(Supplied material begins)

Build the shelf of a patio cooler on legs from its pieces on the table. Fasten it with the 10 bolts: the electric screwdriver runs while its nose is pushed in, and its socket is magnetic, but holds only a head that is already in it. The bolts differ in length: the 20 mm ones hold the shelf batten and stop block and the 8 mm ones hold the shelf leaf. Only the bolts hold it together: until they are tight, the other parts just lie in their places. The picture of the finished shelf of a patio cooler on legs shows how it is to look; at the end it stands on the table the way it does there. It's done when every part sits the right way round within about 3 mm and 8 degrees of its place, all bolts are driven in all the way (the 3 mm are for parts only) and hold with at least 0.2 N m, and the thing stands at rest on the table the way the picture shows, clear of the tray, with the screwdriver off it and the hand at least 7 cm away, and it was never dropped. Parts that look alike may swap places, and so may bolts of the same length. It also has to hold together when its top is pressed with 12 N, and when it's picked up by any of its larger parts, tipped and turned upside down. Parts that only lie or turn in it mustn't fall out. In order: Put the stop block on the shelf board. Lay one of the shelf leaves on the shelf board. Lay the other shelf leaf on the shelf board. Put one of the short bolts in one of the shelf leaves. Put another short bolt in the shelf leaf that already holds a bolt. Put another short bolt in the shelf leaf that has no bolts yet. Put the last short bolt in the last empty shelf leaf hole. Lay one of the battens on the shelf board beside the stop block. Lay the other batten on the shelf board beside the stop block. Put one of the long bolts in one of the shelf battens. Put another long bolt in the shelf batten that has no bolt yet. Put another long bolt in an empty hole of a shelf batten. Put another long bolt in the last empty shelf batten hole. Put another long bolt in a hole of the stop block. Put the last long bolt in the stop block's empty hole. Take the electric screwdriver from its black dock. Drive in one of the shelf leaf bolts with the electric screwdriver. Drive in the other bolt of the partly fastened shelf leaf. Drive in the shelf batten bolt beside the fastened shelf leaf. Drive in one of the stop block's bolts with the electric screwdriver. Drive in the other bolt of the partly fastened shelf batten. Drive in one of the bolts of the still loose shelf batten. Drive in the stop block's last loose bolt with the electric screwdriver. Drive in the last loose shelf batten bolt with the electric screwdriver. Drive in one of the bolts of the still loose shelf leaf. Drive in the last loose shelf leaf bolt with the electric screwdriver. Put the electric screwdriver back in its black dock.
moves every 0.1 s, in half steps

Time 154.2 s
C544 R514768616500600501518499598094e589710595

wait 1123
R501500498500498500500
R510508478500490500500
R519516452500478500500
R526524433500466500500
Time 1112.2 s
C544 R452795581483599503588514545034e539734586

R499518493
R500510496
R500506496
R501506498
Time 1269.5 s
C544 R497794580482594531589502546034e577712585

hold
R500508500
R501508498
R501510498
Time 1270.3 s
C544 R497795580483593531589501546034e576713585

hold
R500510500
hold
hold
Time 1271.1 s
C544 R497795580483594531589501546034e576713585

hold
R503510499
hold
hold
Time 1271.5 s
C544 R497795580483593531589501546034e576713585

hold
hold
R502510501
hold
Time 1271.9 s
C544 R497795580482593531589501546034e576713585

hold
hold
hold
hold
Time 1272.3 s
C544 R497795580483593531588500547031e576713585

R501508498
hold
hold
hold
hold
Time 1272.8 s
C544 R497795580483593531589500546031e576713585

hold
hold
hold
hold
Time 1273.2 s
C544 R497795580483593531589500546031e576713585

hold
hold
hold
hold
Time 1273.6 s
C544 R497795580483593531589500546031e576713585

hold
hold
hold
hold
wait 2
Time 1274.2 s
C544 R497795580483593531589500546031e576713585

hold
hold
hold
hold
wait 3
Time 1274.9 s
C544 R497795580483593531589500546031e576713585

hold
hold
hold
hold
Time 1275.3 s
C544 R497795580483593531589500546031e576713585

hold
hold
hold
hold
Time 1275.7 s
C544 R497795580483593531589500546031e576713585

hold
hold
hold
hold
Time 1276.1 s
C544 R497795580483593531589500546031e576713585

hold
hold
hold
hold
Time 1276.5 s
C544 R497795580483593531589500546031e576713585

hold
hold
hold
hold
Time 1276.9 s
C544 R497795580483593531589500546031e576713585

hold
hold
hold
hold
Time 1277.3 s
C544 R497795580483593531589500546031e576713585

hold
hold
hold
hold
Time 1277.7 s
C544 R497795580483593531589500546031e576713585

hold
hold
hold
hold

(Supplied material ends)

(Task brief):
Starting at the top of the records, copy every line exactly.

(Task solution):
Build the shelf of a patio cooler on legs from its pieces on the table. Fasten it with the 10 bolts: the electric screwdriver runs while its nose is pushed in, and its socket is magnetic, but holds only a head that is already in it. The bolts differ in length: the 20 mm ones hold the shelf batten and stop block and the 8 mm ones hold the shelf leaf. Only the bolts hold it together: until they are tight, the other parts just lie in their places. The picture of the finished shelf of a patio cooler on legs shows how it is to look; at the end it stands on the table the way it does there. It's done when every part sits the right way round within about 3 mm and 8 degrees of its place, all bolts are driven in all the way (the 3 mm are for parts only) and hold with at least 0.2 N m, and the thing stands at rest on the table the way the picture shows, clear of the tray, with the screwdriver off it and the hand at least 7 cm away, and it was never dropped. Parts that look alike may swap places, and so may bolts of the same length. It also has to hold together when its top is pressed with 12 N, and when it's picked up by any of its larger parts, tipped and turned upside down. Parts that only lie or turn in it mustn't fall out. In order: Put the stop block on the shelf board. Lay one of the shelf leaves on the shelf board. Lay the other shelf leaf on the shelf board. Put one of the short bolts in one of the shelf leaves. Put another short bolt in the shelf leaf that already holds a bolt. Put another short bolt in the shelf leaf that has no bolts yet. Put the last short bolt in the last empty shelf leaf hole. Lay one of the battens on the shelf board beside the stop block. Lay the other batten on the shelf board beside the stop block. Put one of the long bolts in one of the shelf battens. Put another long bolt in the shelf batten that has no bolt yet. Put another long bolt in an empty hole of a shelf batten. Put another long bolt in the last empty shelf batten hole. Put another long bolt in a hole of the stop block. Put the last long bolt in the stop block's empty hole. Take the electric screwdriver from its black dock. Drive in one of the shelf leaf bolts with the electric screwdriver. Drive in the other bolt of the partly fastened shelf leaf. Drive in the shelf batten bolt beside the fastened shelf leaf. Drive in one of the stop block's bolts with the electric screwdriver. Drive in the other bolt of the partly fastened shelf batten. Drive in one of the bolts of the still loose shelf batten. Drive in the stop block's last loose bolt with the electric screwdriver. Drive in the last loose shelf batten bolt with the electric screwdriver. Drive in one of the bolts of the still loose shelf leaf. Drive in the last loose shelf leaf bolt with the electric screwdriver. Put the electric screwdriver back in its black dock.
moves every 0.1 s, in half steps

Time 154.2 s
C544 R514768616500600501518499598094e589710595

wait 1123
R501500498500498500500
R510508478500490500500
R519516452500478500500
R526524433500466500500
Time 1112.2 s
C544 R452795581483599503588514545034e539734586

R499518493
R500510496
R500506496
R501506498
Time 1269.5 s
C544 R497794580482594531589502546034e577712585

hold
R500508500
R501508498
R501510498
Time 1270.3 s
C544 R497795580483593531589501546034e576713585

hold
R500510500
hold
hold
Time 1271.1 s
C544 R497795580483594531589501546034e576713585

hold
R503510499
hold
hold
Time 1271.5 s
C544 R497795580483593531589501546034e576713585

hold
hold
R502510501
hold
Time 1271.9 s
C544 R497795580482593531589501546034e576713585

hold
hold
hold
hold
Time 1272.3 s
C544 R497795580483593531588500547031e576713585

R501508498
hold
hold
hold
hold
Time 1272.8 s
C544 R497795580483593531589500546031e576713585

hold
hold
hold
hold
Time 1273.2 s
C544 R497795580483593531589500546031e576713585

hold
hold
hold
hold
Time 1273.6 s
C544 R497795580483593531589500546031e576713585

hold
hold
hold
hold
wait 2
Time 1274.2 s
C544 R497795580483593531589500546031e576713585

hold
hold
hold
hold
wait 3
Time 1274.9 s
C544 R497795580483593531589500546031e576713585

hold
hold
hold
hold
Time 1275.3 s
C544 R497795580483593531589500546031e576713585

hold
hold
hold
hold
Time 1275.7 s
C544 R497795580483593531589500546031e576713585

hold
hold
hold
hold
Time 1276.1 s
C544 R497795580483593531589500546031e576713585

hold
hold
hold
hold
Time 1276.5 s
C544 R497795580483593531589500546031e576713585

hold
hold
hold
hold
Time 1276.9 s
C544 R497795580483593531589500546031e576713585

hold
hold
hold
hold
Time 1277.3 s
C544 R497795580483593531589500546031e576713585

hold
hold
hold
hold
Time 1277.7 s
C544 R497795580483593531589500546031e576713585

hold
hold
hold
hold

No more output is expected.